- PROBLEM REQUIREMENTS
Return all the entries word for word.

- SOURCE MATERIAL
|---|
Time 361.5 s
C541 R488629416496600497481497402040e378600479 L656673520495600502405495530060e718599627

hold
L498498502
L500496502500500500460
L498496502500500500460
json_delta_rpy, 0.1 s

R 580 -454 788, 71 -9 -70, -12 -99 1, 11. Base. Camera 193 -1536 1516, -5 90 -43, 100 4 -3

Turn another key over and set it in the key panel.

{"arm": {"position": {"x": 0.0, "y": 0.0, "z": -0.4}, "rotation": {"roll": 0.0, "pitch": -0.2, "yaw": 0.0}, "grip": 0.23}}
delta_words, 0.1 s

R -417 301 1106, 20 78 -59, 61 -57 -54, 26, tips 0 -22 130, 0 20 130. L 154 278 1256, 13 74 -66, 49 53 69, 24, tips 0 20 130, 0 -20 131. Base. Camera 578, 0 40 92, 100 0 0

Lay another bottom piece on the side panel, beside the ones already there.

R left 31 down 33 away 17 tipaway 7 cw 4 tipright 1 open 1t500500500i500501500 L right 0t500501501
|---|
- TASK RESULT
Time 361.5 s
C541 R488629416496600497481497402040e378600479 L656673520495600502405495530060e718599627

hold
L498498502
L500496502500500500460
L498496502500500500460
json_delta_rpy, 0.1 s

R 580 -454 788, 71 -9 -70, -12 -99 1, 11. Base. Camera 193 -1536 1516, -5 90 -43, 100 4 -3

Turn another key over and set it in the key panel.

{"arm": {"position": {"x": 0.0, "y": 0.0, "z": -0.4}, "rotation": {"roll": 0.0, "pitch": -0.2, "yaw": 0.0}, "grip": 0.23}}
delta_words, 0.1 s

R -417 301 1106, 20 78 -59, 61 -57 -54, 26, tips 0 -22 130, 0 20 130. L 154 278 1256, 13 74 -66, 49 53 69, 24, tips 0 20 130, 0 -20 131. Base. Camera 578, 0 40 92, 100 0 0

Lay another bottom piece on the side panel, beside the ones already there.

R left 31 down 33 away 17 tipaway 7 cw 4 tipright 1 open 1t500500500i500501500 L right 0t500501501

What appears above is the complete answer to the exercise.